The boy with wavy blond hair took it easy. The skateboard had a crack down the middle. He had found it in a skip the day before and repaired it as best he could. The wheels were worn and he was on a steep hill so he took it easy. Tarmac. Then there was a long straight stretch towards the high rise buildings with their gaudy colours, Flemingsberg, with small groves of trees in front. Here and there, a playground. On almost every balcony, a satellite dish stuck out. A lot of people here wanted to watch TV channels from other countries.
The boy looked towards one of the blue buildings, up at the seventh floor.
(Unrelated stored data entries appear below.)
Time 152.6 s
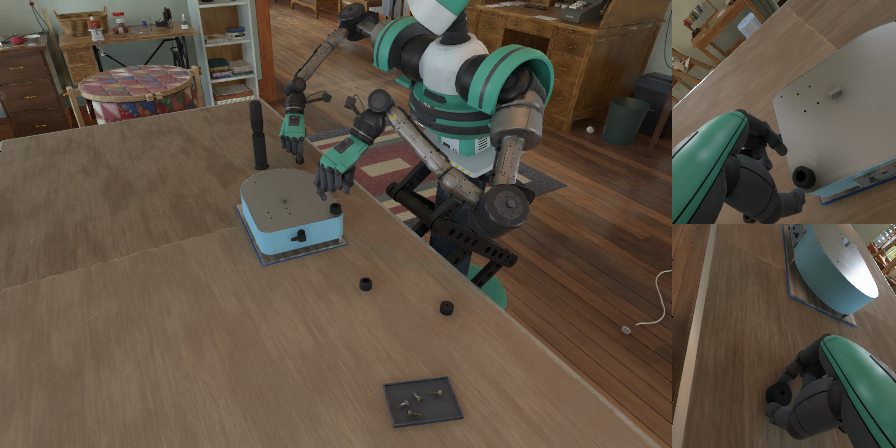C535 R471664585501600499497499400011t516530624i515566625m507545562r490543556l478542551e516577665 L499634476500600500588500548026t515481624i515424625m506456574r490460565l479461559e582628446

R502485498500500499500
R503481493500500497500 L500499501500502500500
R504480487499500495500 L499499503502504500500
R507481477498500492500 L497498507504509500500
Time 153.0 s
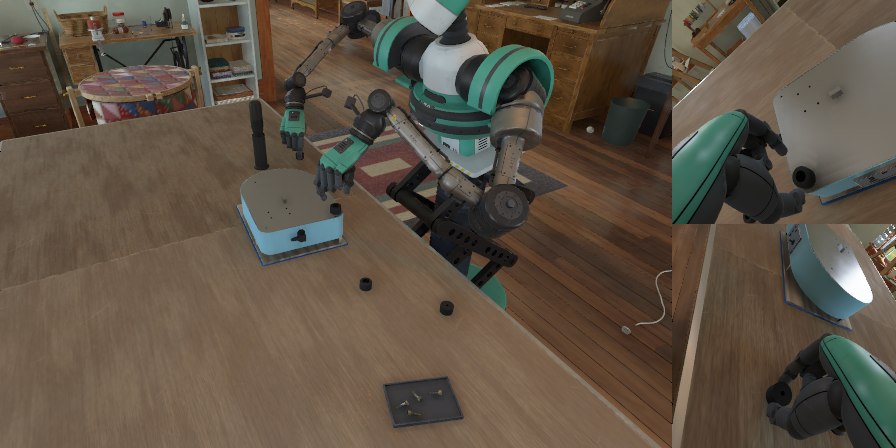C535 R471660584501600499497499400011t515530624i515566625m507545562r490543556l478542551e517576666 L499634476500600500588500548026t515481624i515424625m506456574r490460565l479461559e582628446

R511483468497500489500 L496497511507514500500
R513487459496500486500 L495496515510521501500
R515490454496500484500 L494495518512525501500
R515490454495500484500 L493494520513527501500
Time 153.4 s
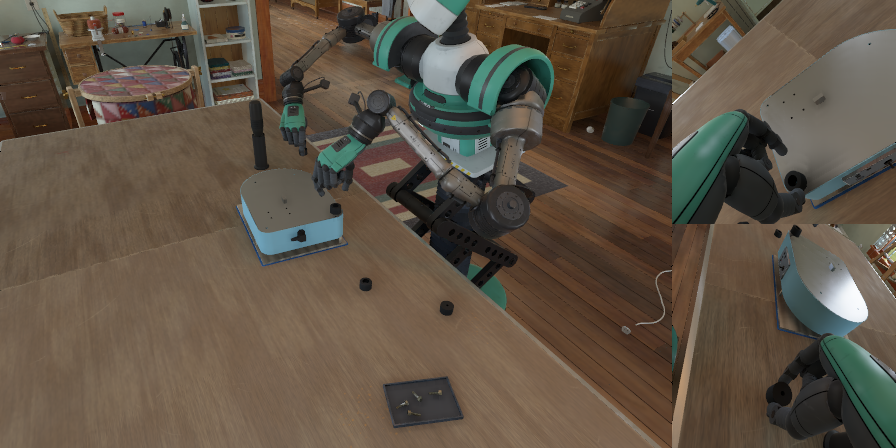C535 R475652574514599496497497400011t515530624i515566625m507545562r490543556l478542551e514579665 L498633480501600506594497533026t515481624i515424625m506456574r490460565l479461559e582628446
She sat beside a formica table in the kitchen, smoking, turned towards a little gap where she had opened the window. She didn’t want smoke in her flat. She would have liked to have stopped smoking altogether. She’d been wanting to do that for years, but it was the only bad habit she had and she knew that the sum of all bad habits was constant. If she stopped smoking she would only start with something else.
Something worse.
She was called Ovette Andersson and was the mother of Acke, a boy with wavy blond hair just over ten years old.
Ovette was forty-two.
She blew out some smoke through the gap and turned towards the clock on the wall, spontaneously. The clock had stopped. It had been stopped a long time. New batteries, new tights, new bed sheets, new existence, she thought. The list was overwhelmingly long. And at the very top was a pair of new soccer boots for Acke. He would get them as soon as she could afford it, she had promised him that. After the rent and all the rest had been paid. And all the rest included some big debts which the bailiffs were collecting and instalments to pay for some cosmetic surgery. She had enlarged her breasts some years ago, and borrowed money to do it. Now she had to look after every penny.
‘Hi!’
Acke put his cracked skateboard down and went straight to the fridge to get some cold water. He loved cold water. Ovette always put a couple of litres in a jar in the fridge so it would be waiting for him when he came home.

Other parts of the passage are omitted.